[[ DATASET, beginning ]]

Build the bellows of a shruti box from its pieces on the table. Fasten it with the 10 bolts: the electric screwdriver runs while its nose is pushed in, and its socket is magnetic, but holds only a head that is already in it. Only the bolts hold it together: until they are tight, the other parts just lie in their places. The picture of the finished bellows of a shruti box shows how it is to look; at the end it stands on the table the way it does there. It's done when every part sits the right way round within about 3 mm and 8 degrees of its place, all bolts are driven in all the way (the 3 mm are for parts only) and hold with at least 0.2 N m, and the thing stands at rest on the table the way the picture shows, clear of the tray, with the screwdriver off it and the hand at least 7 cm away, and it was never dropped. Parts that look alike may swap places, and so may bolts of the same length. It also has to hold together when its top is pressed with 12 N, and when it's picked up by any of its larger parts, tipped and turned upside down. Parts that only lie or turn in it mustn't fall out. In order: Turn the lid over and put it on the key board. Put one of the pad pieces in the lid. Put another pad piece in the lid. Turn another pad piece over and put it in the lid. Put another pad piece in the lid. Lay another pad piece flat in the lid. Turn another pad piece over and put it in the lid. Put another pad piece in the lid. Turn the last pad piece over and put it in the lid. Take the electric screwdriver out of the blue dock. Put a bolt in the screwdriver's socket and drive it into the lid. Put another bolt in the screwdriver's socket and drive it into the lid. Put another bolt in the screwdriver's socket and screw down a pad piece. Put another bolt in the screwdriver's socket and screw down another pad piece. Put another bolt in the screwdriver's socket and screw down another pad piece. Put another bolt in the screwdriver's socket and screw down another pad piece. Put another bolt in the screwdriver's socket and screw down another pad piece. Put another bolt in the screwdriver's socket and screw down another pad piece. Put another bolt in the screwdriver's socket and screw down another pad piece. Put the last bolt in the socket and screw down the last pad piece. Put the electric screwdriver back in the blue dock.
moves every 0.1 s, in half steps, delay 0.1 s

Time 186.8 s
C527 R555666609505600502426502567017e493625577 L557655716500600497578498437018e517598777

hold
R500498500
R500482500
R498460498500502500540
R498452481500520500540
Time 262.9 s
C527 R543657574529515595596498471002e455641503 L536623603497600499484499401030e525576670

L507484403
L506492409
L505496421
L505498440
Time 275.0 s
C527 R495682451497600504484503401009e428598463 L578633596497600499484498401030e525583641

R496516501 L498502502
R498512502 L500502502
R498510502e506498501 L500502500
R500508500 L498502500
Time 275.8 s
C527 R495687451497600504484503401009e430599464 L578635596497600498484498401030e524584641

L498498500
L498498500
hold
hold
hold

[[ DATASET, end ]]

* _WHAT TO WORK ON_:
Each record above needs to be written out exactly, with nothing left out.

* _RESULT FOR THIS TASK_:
Build the bellows of a shruti box from its pieces on the table. Fasten it with the 10 bolts: the electric screwdriver runs while its nose is pushed in, and its socket is magnetic, but holds only a head that is already in it. Only the bolts hold it together: until they are tight, the other parts just lie in their places. The picture of the finished bellows of a shruti box shows how it is to look; at the end it stands on the table the way it does there. It's done when every part sits the right way round within about 3 mm and 8 degrees of its place, all bolts are driven in all the way (the 3 mm are for parts only) and hold with at least 0.2 N m, and the thing stands at rest on the table the way the picture shows, clear of the tray, with the screwdriver off it and the hand at least 7 cm away, and it was never dropped. Parts that look alike may swap places, and so may bolts of the same length. It also has to hold together when its top is pressed with 12 N, and when it's picked up by any of its larger parts, tipped and turned upside down. Parts that only lie or turn in it mustn't fall out. In order: Turn the lid over and put it on the key board. Put one of the pad pieces in the lid. Put another pad piece in the lid. Turn another pad piece over and put it in the lid. Put another pad piece in the lid. Lay another pad piece flat in the lid. Turn another pad piece over and put it in the lid. Put another pad piece in the lid. Turn the last pad piece over and put it in the lid. Take the electric screwdriver out of the blue dock. Put a bolt in the screwdriver's socket and drive it into the lid. Put another bolt in the screwdriver's socket and drive it into the lid. Put another bolt in the screwdriver's socket and screw down a pad piece. Put another bolt in the screwdriver's socket and screw down another pad piece. Put another bolt in the screwdriver's socket and screw down another pad piece. Put another bolt in the screwdriver's socket and screw down another pad piece. Put another bolt in the screwdriver's socket and screw down another pad piece. Put another bolt in the screwdriver's socket and screw down another pad piece. Put another bolt in the screwdriver's socket and screw down another pad piece. Put the last bolt in the socket and screw down the last pad piece. Put the electric screwdriver back in the blue dock.
moves every 0.1 s, in half steps, delay 0.1 s

Time 186.8 s
C527 R555666609505600502426502567017e493625577 L557655716500600497578498437018e517598777

hold
R500498500
R500482500
R498460498500502500540
R498452481500520500540
Time 262.9 s
C527 R543657574529515595596498471002e455641503 L536623603497600499484499401030e525576670

L507484403
L506492409
L505496421
L505498440
Time 275.0 s
C527 R495682451497600504484503401009e428598463 L578633596497600499484498401030e525583641

R496516501 L498502502
R498512502 L500502502
R498510502e506498501 L500502500
R500508500 L498502500
Time 275.8 s
C527 R495687451497600504484503401009e430599464 L578635596497600498484498401030e524584641

L498498500
L498498500
hold
hold
hold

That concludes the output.